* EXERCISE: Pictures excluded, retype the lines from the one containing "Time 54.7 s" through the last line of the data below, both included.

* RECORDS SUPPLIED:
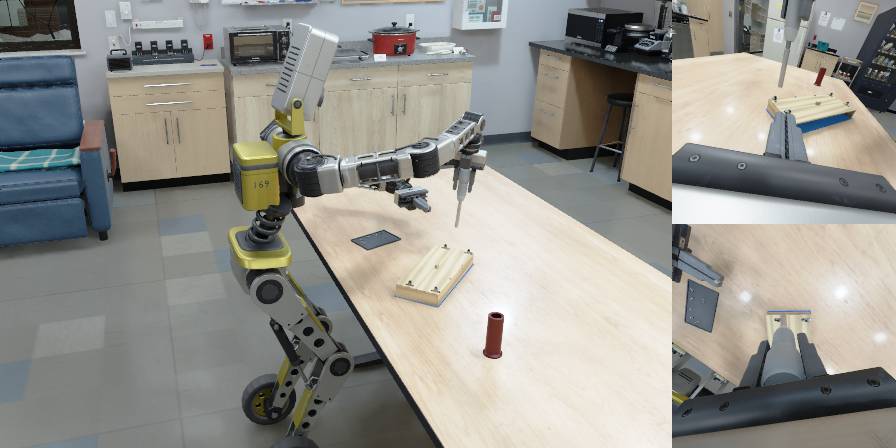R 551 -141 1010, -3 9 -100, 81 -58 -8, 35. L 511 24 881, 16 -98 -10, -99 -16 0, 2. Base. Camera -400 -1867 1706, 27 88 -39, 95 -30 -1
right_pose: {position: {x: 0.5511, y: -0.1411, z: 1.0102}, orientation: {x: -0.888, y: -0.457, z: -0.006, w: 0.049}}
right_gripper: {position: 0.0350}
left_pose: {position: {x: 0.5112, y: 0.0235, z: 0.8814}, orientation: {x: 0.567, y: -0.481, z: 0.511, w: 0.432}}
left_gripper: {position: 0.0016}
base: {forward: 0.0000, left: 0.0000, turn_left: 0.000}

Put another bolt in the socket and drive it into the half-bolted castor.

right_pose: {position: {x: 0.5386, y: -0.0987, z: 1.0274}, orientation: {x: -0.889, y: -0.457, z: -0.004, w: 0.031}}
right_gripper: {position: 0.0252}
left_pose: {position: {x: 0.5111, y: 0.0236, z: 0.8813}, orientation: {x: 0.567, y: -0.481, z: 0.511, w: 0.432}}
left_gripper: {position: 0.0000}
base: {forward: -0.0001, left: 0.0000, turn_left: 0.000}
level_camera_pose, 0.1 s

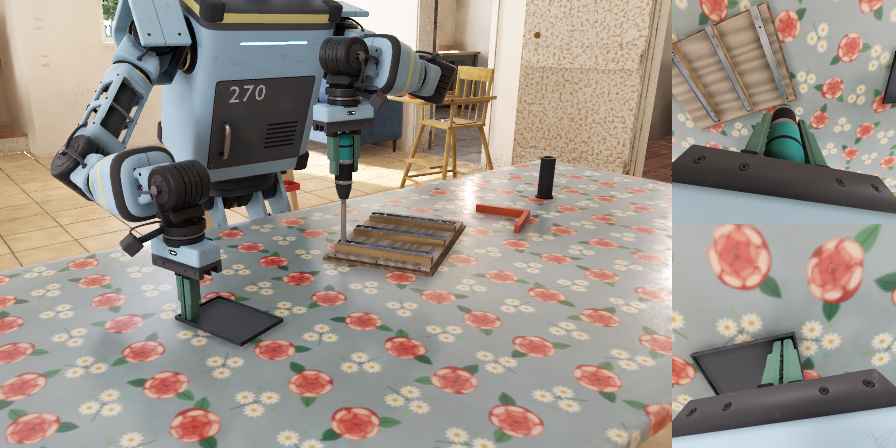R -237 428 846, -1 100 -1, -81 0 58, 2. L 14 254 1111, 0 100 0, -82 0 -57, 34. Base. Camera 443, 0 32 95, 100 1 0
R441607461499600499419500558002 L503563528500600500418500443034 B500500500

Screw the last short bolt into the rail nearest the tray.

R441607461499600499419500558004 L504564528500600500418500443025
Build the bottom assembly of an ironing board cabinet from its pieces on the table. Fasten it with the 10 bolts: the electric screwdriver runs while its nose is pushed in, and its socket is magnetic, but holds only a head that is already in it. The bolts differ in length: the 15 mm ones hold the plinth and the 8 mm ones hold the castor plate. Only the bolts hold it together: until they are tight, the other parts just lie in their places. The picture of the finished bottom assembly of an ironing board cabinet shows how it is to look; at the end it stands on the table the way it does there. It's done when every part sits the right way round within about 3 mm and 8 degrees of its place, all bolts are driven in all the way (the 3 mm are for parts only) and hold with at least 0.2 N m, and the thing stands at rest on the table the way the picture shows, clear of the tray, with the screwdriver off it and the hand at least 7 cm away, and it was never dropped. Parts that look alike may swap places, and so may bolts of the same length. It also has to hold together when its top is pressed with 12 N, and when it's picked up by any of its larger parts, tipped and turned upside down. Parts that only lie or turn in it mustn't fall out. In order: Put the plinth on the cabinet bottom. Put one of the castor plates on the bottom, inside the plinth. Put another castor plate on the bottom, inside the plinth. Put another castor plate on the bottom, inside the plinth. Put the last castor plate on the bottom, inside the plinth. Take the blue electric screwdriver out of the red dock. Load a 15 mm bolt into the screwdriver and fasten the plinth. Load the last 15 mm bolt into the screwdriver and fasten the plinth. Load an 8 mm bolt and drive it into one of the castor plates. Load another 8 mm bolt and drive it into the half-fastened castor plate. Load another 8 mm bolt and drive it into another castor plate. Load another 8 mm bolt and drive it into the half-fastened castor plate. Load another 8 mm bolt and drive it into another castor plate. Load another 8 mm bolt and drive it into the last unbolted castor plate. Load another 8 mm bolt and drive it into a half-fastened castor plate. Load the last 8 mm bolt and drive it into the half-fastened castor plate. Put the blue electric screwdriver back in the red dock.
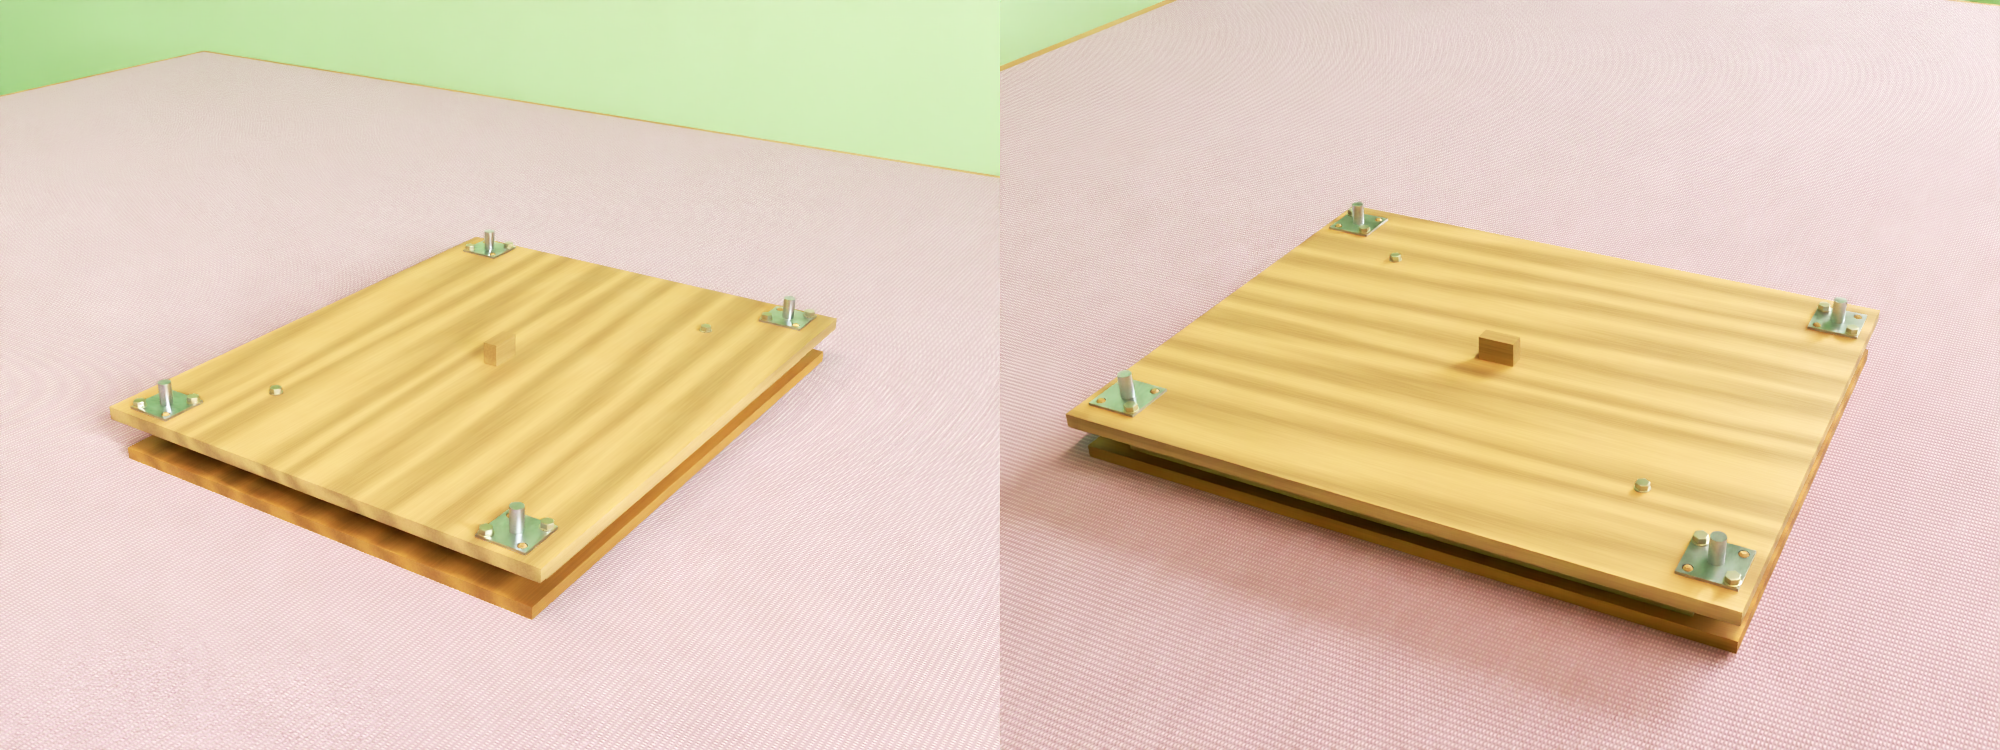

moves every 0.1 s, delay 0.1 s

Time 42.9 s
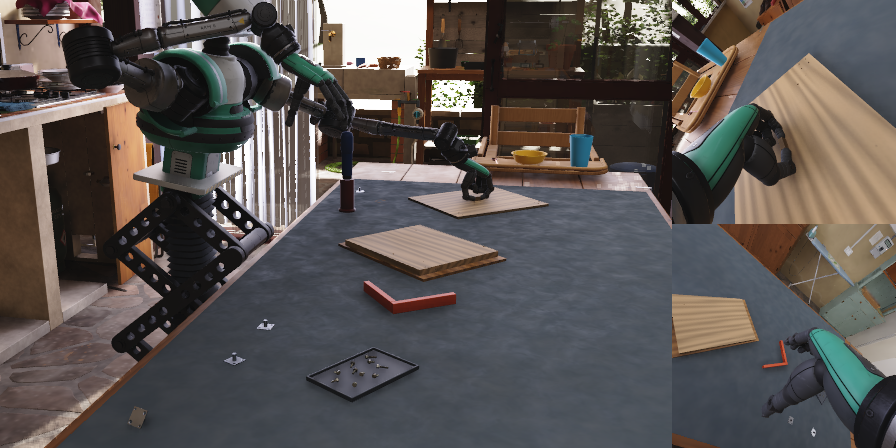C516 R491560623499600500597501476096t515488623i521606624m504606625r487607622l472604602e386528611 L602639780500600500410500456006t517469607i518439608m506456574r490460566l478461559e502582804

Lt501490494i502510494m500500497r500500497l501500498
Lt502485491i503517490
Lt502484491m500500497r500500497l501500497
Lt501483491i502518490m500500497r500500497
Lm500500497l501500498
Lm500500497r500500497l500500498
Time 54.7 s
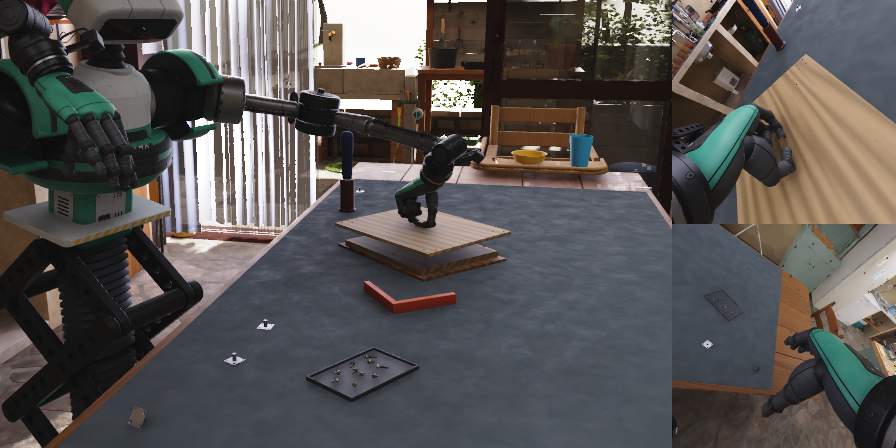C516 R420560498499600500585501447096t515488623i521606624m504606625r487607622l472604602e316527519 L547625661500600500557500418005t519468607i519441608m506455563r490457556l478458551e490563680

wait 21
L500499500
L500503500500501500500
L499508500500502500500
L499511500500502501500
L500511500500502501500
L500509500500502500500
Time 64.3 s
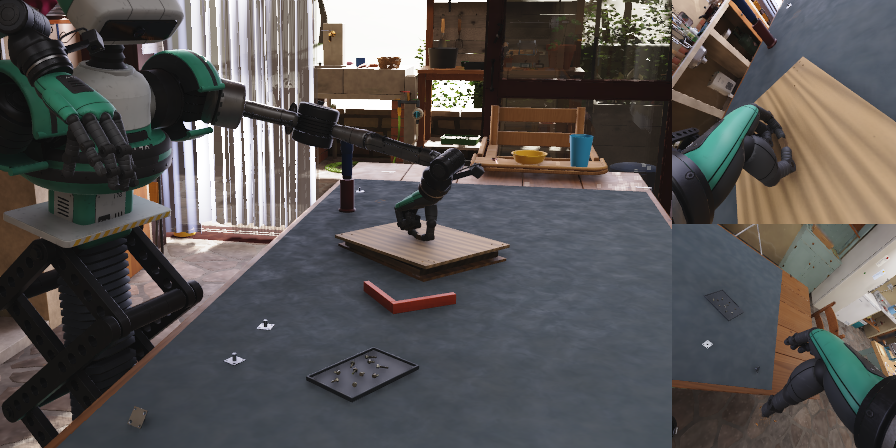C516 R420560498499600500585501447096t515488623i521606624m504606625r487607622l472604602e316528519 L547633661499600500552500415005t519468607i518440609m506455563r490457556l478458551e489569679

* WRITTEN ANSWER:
Time 54.7 s
C516 R420560498499600500585501447096t515488623i521606624m504606625r487607622l472604602e316527519 L547625661500600500557500418005t519468607i519441608m506455563r490457556l478458551e490563680

wait 21
L500499500
L500503500500501500500
L499508500500502500500
L499511500500502501500
L500511500500502501500
L500509500500502500500
Time 64.3 s
C516 R420560498499600500585501447096t515488623i521606624m504606625r487607622l472604602e316528519 L547633661499600500552500415005t519468607i518440609m506455563r490457556l478458551e489569679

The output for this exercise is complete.